Lars, our beloved Professor, a long time Friend, passed away, peacefully, today.

I am desperate, I'll miss him so much.


06 April 2022 - 16:53
Join Date: 09 November 2021
Posts: 43

Dear Lar's family and friends,


What a terrible and sad news. My love are with the his family and people he knew.

I was fortunate to have had a few tips from him still last month, I still have my original grohe tap that is working perfectly because of him.

For sure he is one of the reasons for my love for this beautiful swans and I will be eternal grateful.

Fortunate are the people who had the opportunity to live and work with him closely. 
May his soul rest in peace.
Star Swan - 40/047


06 April 2022 - 19:38
Join Date: 05 August 2010
Posts: 162

Such sad news!

As probably many of us, I have only exchanged emails and forum messages with Lars, and received a wealth of information and advice. Most of it was hands-on practical, often enriched by a brief tale of Nautor history, sometimes simply astonishing - he certainly knew the boat by its middle name, and especially in the beginning knew it much better than I did. He helped me with numerous projects as well as with the consequences of a hard encounter with a Sardinian rock. My insurance company was very worried, Lars wasn't. He was right.

I remember that when I first came in contact with this Forum, I was dumbfounded by a user simply named "the Professor". I soon realized he had earned the username. I then found out he already had had the nickname before. It was almost always enlightening reading his contributions, even if they dealt with problems we had not encountered (yet). Even though I never met Lars in person, at some point I had the feeling I knew him, someone who was somewhere on the line between a wiser elder friend and a higher being. And I do not know who will miss him more, I with a lot of questions in the making, or Vellamo who was always on the receiving end of the answers. I do know that the benefit was for both of us.

Matteo, I can imagine how hard it is to lose a friend like Lars, someone who was not only a close friend but the one person most knowledgeable about the boats that make up this huge parts of our lives.
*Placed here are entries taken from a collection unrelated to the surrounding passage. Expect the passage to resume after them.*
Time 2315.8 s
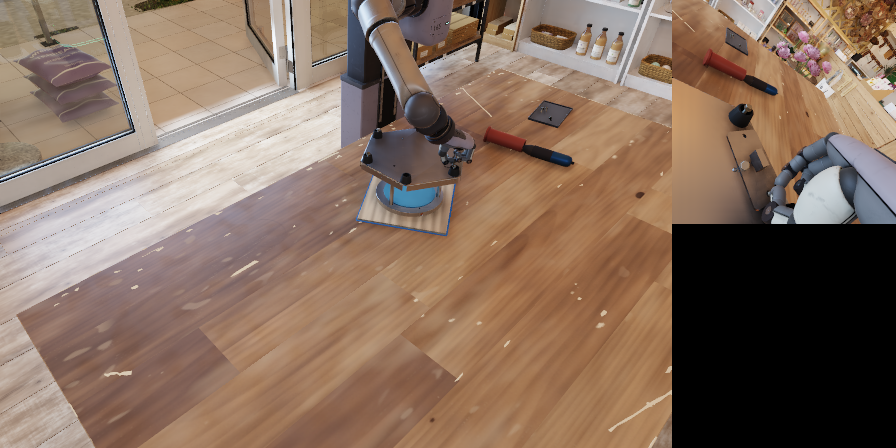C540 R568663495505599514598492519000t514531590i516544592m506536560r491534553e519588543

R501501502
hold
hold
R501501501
I for one am very grateful that the Association and its Forum have preserved so many of the little gems that were the wealth of Lars' knowledge.

Sail on, Lars. And none of us be surprised if the clouds develop more classical lines.

06 April 2022 - 23:19
Join Date: 12 January 2011
Posts: 12

Dear Matteo, 

Our condolences to family and friends. 

Our condolences for losing your friend and partner in building one of the greatest fan & knowledge sites we have ever seen. Lars, you and others encouraged us to by a 45-year-old S&S Swan as our home.

His knowledge was always a highlight of any forum post. His presentations and his enormous amount of generously shared knowledge is a true treasure. Having someone who was there when our beloved Swans where build and sharing his knowledge with passion and kindness, you can not get it any better.

We will miss his comments on your forum too. We were always eager to hear what Lars would say about this.

He helped us personally via the forum too, but many other post with answers from him where just as useful.

Fortunately, he somehow lives on your site in your forum and in many of our hearts, minds and ships and ship repairs. We have a piece of ‘Lars’ with us.

Although we did not know him personally, we will miss him dearly

All the best


Martin and Henny from Snow

07 April 2022 - 07:48
Join Date: 20 July 2017
Posts: 115

Dear Matteo,

I read you post and email yesterday with great sadness and my thoughts are with Lars' family.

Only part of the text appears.